The relationship between the comprehensive tensile brittleness index and disk diameter is drawn based on the simulation results, as shown in Figure 14.

Figure 14: Influence of scale effect on shale brittleness.

There is a linear relationship between the number of microcracks and the diameter of the disk, but the variation is small. Similarly, the change in disk diameter has little influence on the comprehensive tensile brittleness index. Hence, the scale effect of the core has very little influence on shale brittleness in laboratory experiments.

5. Conclusions

(1) Microcracks around shale bedding planes easily intersect with each other under tensile loading, causing cracks to propagate rapidly, leading to the brittle fracture of shale. Based on Brazilian splitting tests, a brittleness evaluation method of shale under tensile loading is proposed.
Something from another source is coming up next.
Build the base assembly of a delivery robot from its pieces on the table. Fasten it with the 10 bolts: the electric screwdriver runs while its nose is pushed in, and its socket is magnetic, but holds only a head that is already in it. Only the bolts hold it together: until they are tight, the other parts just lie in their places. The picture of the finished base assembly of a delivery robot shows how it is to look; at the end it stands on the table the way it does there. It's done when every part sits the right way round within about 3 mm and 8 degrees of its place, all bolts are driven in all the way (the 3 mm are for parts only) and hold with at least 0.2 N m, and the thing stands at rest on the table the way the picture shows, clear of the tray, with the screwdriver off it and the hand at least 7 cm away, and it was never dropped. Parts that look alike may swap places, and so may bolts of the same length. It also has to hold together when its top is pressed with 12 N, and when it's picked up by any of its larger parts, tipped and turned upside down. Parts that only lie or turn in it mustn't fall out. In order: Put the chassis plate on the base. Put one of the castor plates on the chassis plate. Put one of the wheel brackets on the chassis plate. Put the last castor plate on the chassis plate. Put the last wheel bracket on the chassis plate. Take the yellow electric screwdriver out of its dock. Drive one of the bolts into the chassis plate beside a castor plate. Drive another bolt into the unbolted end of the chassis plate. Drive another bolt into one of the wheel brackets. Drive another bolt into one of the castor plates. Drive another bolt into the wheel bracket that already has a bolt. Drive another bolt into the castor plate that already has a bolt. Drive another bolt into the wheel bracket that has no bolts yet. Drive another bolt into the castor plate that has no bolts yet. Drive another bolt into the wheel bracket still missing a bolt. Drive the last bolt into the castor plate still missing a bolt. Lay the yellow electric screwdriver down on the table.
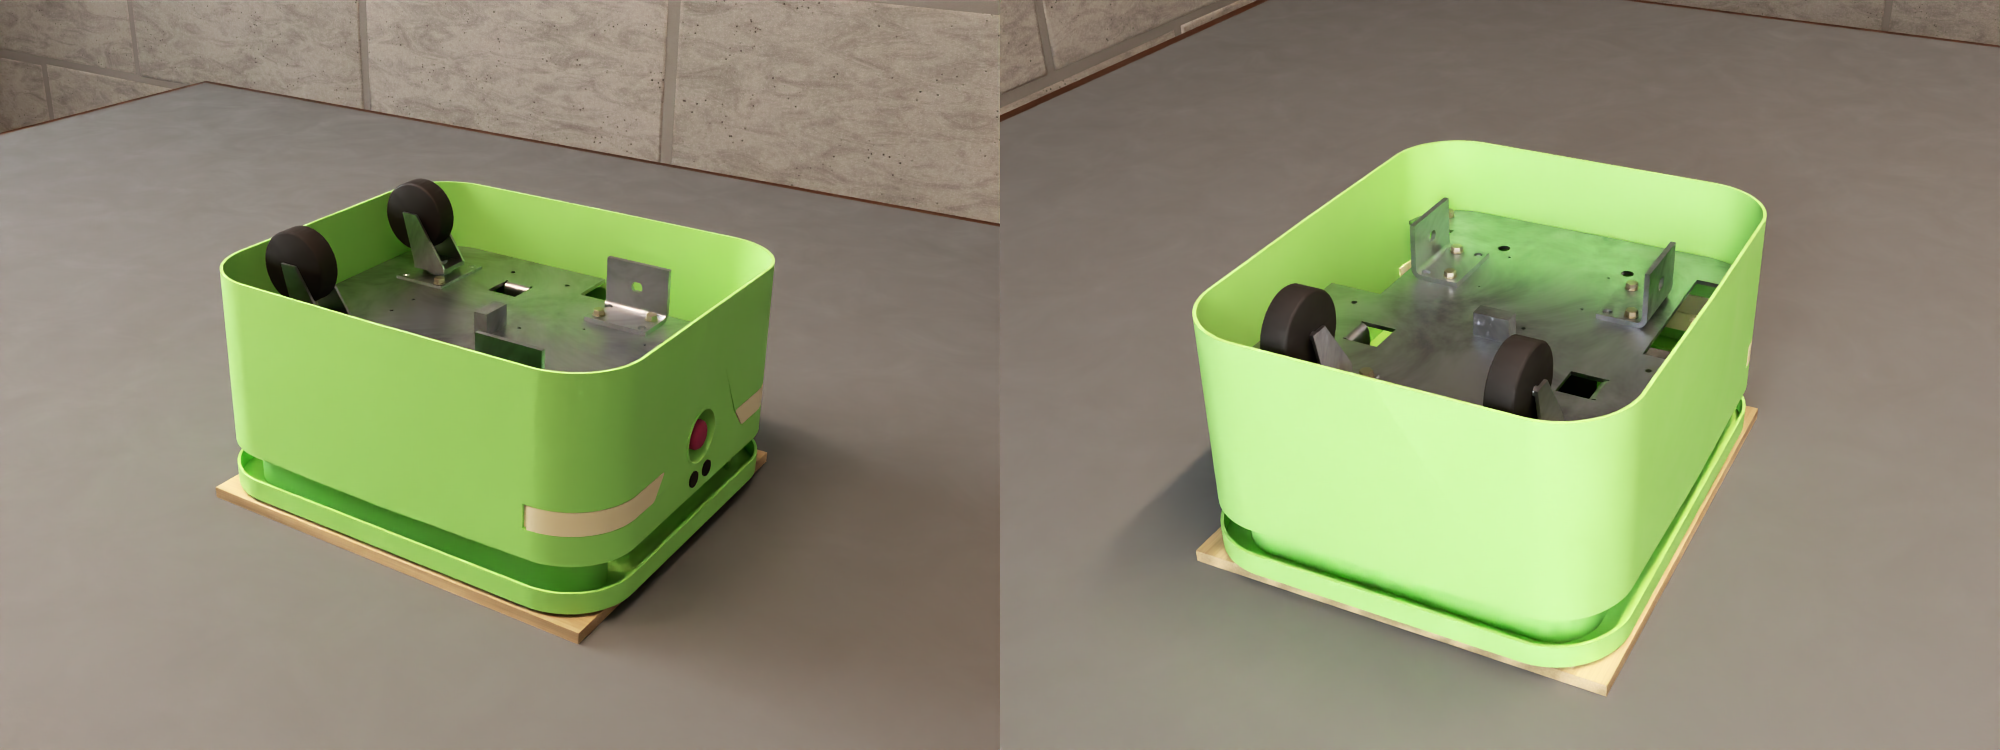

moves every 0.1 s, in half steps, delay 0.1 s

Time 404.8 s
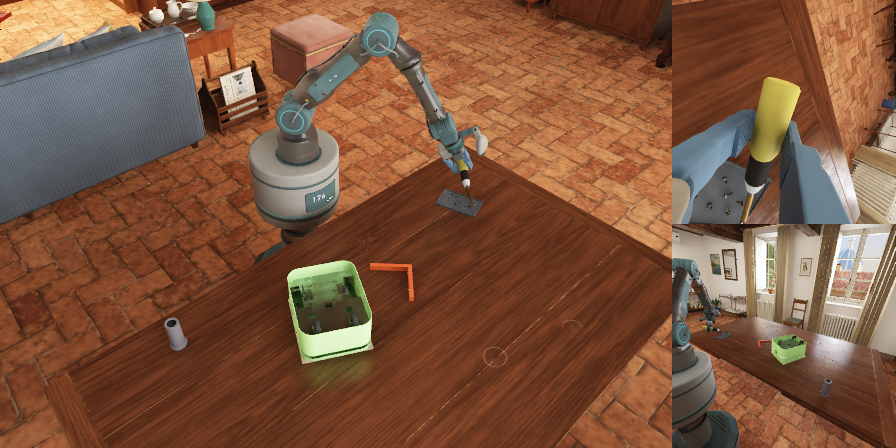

Compared with compressive brittleness index which has a large discreteness, the brittleness index calculated by the proposed method has a stronger sensitivity to environment change, thus giving a more accurate evaluation of shale brittleness during hydraulic fracturing.

(2) The results of the numerical Brazilian splitting tests show that samples with larger calculated tensile brittleness index have more microcracks after failure, verifying the reliability of the brittleness evaluation method based on Brazilian splitting tests.

(3) When the angle between the tensile stress and bedding planes is between 30 and 60°, shale has the highest tensile brittleness index. As the loading rate increases, the brittle characteristics of shale become more obvious, but the sample sizes used for the Brazilian splitting tests have little effect on the brittle characteristics of shale.

Conflicts of Interest

The authors declare that there are no conflicts of interest regarding the publication of this paper.

Acknowledgments

The authors are grateful for the support of NSFC (no. 51574260, no. 51490651, and no. 51521063) and Foundation of State Key Laboratory of Shale Oil and Gas Enrichment Mechanisms and Effective Development (no. 10010099-16-ZC0607-0019).